Criação da Consulta dos DUROS – «Doentes que Ultrapassaram a Realidade Oncológica com Sucesso». São pessoas que tiveram cancro na infância ou adolescência, que já completaram o tratamento há cinco anos e estão livres da doença. Continuam a ser acompanhadas na pediatria do IPO.
2007

2007

Criação da Clínica Multidisciplinar da Mama, onde as doentes são acompanhadas por médicos e profissionais de saúde das diversas especialidades envolvidas no diagnóstico, tratamento e reabilitação.
2008

2008

As sessões informativas «Viver com Cancro: Perguntas & Respostas» foram criadas para responder às necessidades de informação de doentes, famílias e público em geral.
2009

2009

IPO cria primeiro Banco de Tumores. Desde os anos 30 que o IPO arquiva amostras de tumores, mas só neste ano foi legislado o armazenamento de amostras de tecidos neoplásicos para estudo e investigação científica.
2011

2011

A qualidade dos serviços prestados pelo IPO Lisboa foi certificada pela Organization of European Cancer Institutes (OECI). Em 2017, a OECI renovou a acreditação do IPO como Clinical Cancer Center por mais cinco anos.
2011

2011

Construção de uma unidade de citotóxicos e renovação das instalações do Serviço Farmacêutico.
2012

2012

Inauguração da Unidade de Radiologia Mamária, totalmente renovada e reequipada com os aparelhos e tecnologias mais modernas nas áreas do diagnóstico e radiologia de intervenção mamária.
2013

2013

Comemoração dos 90 anos do IPO Lisboa.

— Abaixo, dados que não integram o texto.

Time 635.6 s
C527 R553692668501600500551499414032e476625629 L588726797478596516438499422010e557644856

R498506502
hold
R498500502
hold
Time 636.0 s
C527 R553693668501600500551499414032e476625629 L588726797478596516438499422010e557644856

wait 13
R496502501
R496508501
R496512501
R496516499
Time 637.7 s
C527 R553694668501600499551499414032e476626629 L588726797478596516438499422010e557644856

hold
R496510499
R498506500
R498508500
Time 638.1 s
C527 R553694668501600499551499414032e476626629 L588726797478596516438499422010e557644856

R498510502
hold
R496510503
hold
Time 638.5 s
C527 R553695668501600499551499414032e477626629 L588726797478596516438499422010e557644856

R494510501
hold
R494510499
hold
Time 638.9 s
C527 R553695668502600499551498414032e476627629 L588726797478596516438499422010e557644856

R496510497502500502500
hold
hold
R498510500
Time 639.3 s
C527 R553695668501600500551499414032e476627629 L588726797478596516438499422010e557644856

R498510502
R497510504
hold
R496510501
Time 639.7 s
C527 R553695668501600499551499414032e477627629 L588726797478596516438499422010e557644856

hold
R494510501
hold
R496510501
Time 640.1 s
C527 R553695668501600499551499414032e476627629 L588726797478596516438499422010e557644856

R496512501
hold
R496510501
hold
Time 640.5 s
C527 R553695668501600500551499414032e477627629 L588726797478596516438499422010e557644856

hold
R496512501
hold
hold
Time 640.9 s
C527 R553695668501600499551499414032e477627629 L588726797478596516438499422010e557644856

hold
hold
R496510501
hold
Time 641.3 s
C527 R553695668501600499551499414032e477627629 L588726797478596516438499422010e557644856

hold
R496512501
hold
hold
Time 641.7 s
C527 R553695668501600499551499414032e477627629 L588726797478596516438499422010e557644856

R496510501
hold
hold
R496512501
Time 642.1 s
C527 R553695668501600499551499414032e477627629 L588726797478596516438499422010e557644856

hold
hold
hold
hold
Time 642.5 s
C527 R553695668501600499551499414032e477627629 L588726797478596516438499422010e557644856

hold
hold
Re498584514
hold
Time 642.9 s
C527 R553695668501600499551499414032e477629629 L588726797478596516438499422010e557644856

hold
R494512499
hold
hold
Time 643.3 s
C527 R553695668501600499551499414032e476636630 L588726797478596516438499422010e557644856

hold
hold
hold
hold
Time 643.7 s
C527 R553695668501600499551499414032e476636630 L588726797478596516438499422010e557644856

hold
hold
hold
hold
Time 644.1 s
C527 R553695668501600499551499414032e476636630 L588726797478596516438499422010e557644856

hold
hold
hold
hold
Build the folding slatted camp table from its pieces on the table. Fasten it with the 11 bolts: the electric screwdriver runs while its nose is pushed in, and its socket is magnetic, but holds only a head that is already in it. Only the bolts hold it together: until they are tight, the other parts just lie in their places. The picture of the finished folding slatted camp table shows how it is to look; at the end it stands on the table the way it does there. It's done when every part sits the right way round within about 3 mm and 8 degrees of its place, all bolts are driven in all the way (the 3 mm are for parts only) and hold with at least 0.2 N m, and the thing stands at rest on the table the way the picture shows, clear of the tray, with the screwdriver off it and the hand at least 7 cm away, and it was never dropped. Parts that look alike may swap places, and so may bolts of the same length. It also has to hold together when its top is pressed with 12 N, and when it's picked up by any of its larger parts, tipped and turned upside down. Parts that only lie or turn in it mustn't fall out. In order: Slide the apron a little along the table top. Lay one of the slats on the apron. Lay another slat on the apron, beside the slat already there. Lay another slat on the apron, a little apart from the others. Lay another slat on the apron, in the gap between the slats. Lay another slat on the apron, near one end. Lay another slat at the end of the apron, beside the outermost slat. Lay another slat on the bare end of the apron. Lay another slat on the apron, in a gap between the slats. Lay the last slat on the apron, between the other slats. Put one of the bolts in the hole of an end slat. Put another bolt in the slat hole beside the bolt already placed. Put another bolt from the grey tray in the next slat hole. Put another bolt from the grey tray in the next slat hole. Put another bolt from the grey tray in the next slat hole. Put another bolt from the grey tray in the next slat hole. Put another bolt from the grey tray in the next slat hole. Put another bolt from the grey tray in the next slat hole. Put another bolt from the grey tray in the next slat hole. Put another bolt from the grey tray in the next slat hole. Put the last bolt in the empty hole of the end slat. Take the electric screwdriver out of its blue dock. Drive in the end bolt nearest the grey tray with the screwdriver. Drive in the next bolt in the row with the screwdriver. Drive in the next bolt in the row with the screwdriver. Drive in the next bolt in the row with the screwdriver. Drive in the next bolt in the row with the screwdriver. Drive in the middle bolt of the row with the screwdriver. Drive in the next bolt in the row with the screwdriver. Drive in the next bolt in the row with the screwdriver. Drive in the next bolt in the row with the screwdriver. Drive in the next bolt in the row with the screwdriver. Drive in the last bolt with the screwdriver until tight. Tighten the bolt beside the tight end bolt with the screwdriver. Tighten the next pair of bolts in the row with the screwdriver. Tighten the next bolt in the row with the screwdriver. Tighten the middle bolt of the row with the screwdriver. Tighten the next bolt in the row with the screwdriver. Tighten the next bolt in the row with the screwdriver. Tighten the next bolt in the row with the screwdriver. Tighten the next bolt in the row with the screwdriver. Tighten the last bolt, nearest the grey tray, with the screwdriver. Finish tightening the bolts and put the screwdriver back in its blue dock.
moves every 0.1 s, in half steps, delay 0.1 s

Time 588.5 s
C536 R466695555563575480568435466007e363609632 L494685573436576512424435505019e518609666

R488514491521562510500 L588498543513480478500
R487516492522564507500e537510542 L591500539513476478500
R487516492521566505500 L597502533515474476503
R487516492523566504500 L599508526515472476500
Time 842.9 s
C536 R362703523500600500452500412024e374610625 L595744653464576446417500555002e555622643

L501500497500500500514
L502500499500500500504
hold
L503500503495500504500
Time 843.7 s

A data foi assinalada com a conferência «Importância da Investigação na Qualidade dos Cuidados aos Doentes com Cancro.»
2013

2013

Modernização e reapetrechamento tecnológico do Serviço de Medicina Nuclear.
2015

2015

IPO Lisboa agraciado com a Medalha de Serviços Distintos Grau Ouro do Ministério da Saúde.
2015

2015

A Sociedade Europeia de Oncologia Médica (ESMO) certificou o IPO como Centro Integrado de Oncologia e Cuidados Paliativos.
2017

2017

O IPO de Lisboa foi reconhecido oficialmente pelo Ministério da Saúde como Centro de Referência para as áreas da oncologia de adultos no tratamento dos cancros do esófago, testículo, reto e sarcomas das partes moles e para a oncologia pediátrica.
2018

2018

No últimos anos, o IPO pôs em marcha um plano de investimentos focado na modernização das instalações e aumento do conforto de doentes e profissionais, no reapetrechamento tecnológico dos serviços clínicos, nas tecnologias das saúde e nas novas tecnologias de informação e comunicação.